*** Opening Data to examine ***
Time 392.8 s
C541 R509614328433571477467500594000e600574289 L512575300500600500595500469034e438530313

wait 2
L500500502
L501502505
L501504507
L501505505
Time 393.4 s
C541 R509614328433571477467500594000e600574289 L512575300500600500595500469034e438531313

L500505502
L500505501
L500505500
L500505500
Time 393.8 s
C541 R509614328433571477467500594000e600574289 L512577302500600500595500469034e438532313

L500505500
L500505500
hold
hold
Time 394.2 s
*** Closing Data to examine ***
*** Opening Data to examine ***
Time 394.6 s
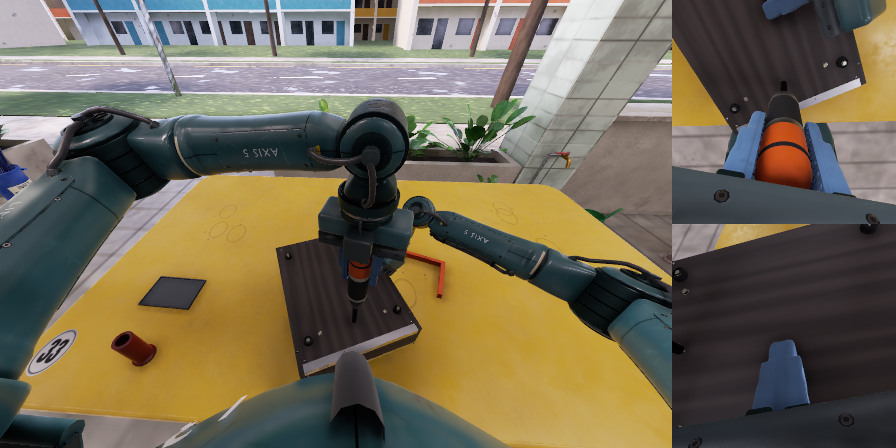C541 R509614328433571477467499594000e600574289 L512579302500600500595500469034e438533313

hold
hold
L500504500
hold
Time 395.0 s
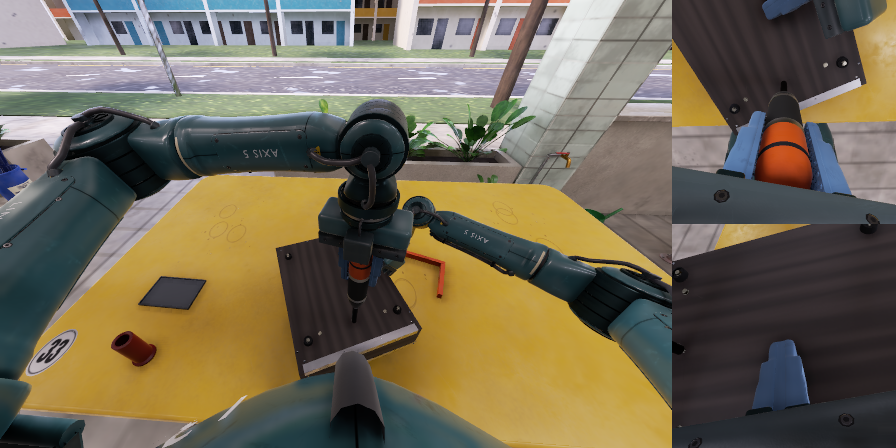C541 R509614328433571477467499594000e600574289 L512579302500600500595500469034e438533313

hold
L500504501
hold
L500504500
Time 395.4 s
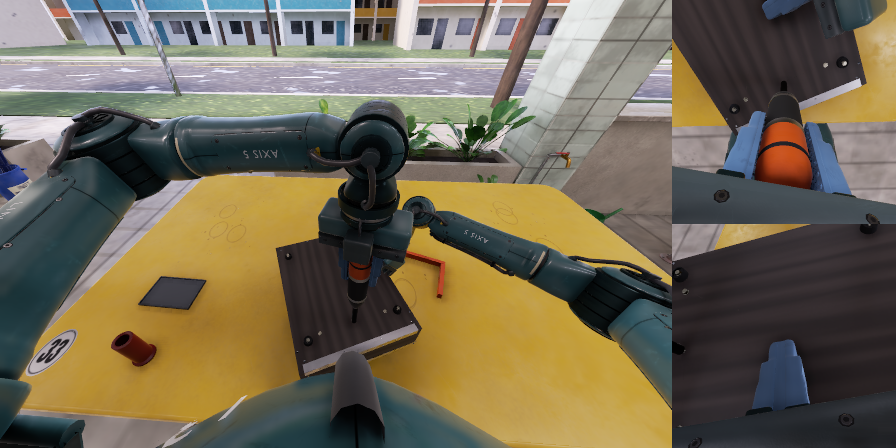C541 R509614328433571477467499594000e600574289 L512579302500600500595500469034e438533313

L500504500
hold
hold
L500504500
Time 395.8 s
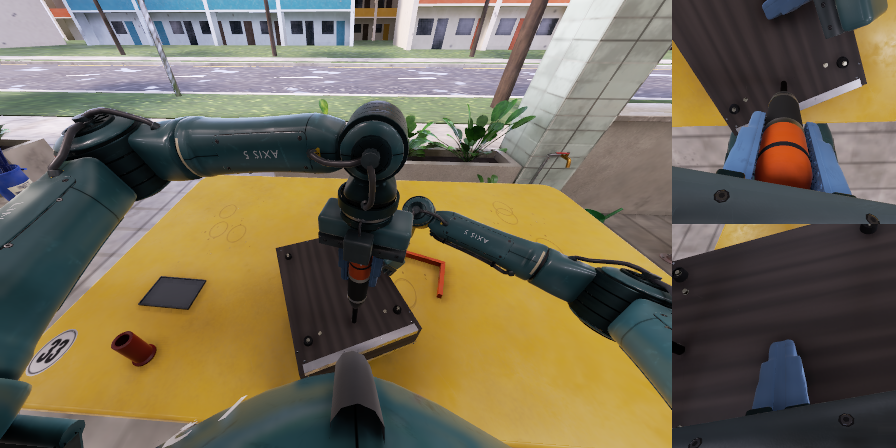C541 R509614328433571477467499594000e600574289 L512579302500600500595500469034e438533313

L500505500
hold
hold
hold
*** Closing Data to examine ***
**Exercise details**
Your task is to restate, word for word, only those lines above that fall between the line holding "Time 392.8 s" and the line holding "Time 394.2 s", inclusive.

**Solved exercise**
Time 392.8 s
C541 R509614328433571477467500594000e600574289 L512575300500600500595500469034e438530313

wait 2
L500500502
L501502505
L501504507
L501505505
Time 393.4 s
C541 R509614328433571477467500594000e600574289 L512575300500600500595500469034e438531313

L500505502
L500505501
L500505500
L500505500
Time 393.8 s
C541 R509614328433571477467500594000e600574289 L512577302500600500595500469034e438532313

L500505500
L500505500
hold
hold
Time 394.2 s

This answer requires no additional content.